Summary: Cryptocurrency exchange Crypto.com is facing regulatory hurdles after receiving a Wells notice from the U.S. Securities and Exchange Commission (SEC). A Wells notice serves as an informal warning issued by the SEC before initiating a civil lawsuit against a company. It allows companies to address the SEC's concerns and potentially avoid formal legal action. Details ...

Cryptocurrency exchange Crypto.com is facing regulatory hurdles after receiving a Wells notice from the U.S. Securities and Exchange Commission (SEC).

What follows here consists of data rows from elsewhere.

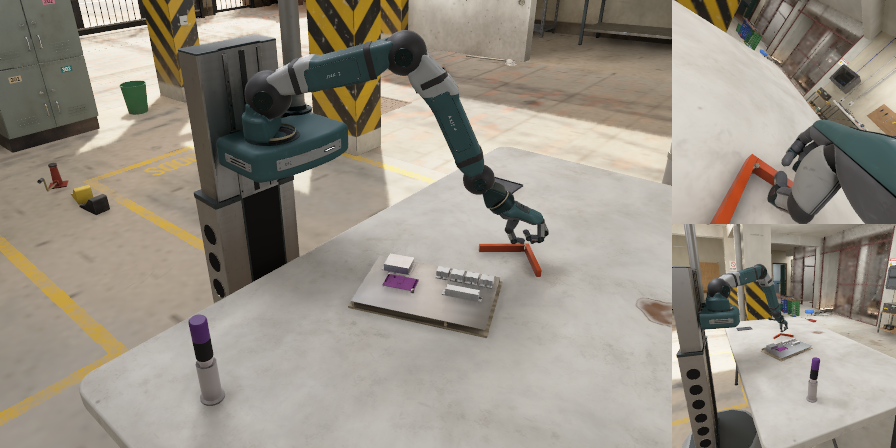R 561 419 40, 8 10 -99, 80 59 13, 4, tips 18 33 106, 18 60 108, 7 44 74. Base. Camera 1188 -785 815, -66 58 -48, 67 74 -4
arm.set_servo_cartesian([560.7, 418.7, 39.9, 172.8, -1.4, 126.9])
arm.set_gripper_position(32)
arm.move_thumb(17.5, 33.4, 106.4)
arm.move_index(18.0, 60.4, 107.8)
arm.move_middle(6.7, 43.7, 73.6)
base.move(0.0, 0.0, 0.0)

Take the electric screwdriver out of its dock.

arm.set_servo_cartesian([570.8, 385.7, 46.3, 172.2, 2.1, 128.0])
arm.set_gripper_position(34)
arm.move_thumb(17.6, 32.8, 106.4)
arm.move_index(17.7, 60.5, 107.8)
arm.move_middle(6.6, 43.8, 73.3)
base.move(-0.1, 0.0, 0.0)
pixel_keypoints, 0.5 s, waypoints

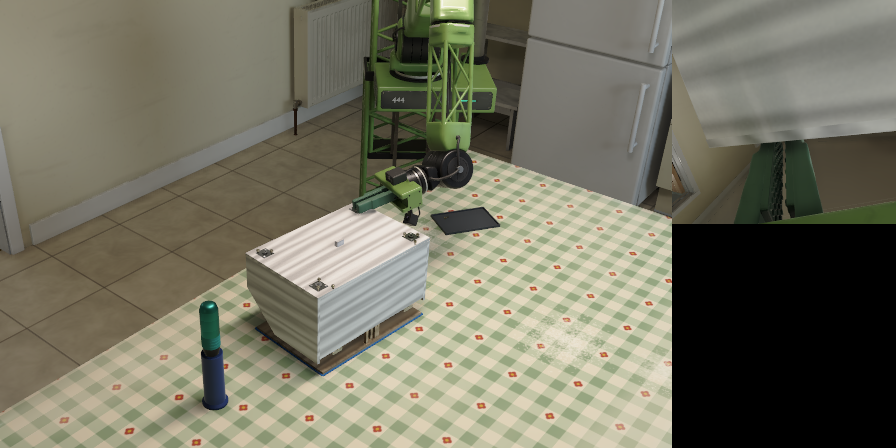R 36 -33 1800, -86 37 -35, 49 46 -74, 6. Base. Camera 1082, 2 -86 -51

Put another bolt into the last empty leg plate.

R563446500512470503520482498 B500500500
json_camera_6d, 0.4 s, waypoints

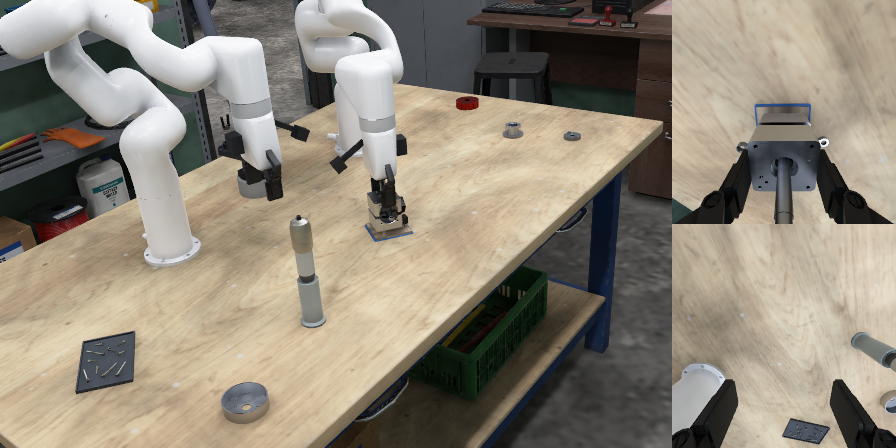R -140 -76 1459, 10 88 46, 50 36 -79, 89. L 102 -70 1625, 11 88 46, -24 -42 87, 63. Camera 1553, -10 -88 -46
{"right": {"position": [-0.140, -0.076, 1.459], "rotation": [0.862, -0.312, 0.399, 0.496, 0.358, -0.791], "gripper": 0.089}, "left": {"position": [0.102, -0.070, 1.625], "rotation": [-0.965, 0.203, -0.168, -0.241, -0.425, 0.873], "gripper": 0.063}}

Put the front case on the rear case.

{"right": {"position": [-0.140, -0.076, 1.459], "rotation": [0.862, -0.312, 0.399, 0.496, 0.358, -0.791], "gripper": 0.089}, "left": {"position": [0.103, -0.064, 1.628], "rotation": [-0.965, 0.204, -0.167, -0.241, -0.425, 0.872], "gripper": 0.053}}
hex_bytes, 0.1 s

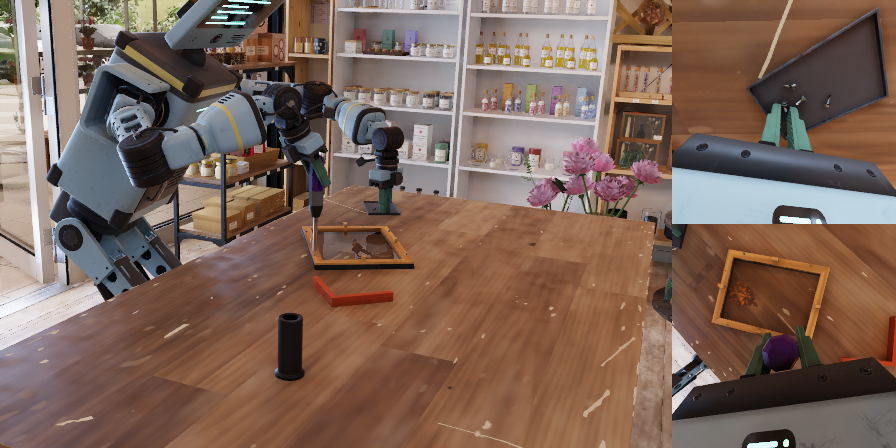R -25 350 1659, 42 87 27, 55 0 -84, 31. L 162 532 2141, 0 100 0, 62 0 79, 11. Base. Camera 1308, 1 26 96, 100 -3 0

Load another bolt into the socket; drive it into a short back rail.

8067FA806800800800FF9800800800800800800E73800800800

A Wells notice serves as an informal warning issued by the SEC before initiating a civil lawsuit against a company. It allows companies to address the SEC's concerns and potentially avoid formal legal action.

Details surrounding the notice remain undisclosed, but Crypto.com confirmed its receipt and took a defiant stance. The exchange reportedly filed a lawsuit against the SEC, challenging the regulator's authority over cryptocurrency transactions.

According to Crypto.com, the SEC is overstepping its legal boundaries by classifying nearly all crypto transactions as securities, regardless of the sale method. The lawsuit claims this treatment is inconsistent, as similar transactions involving Bitcoin (BTC) and Ethereum (ETH) haven't faced the same scrutiny.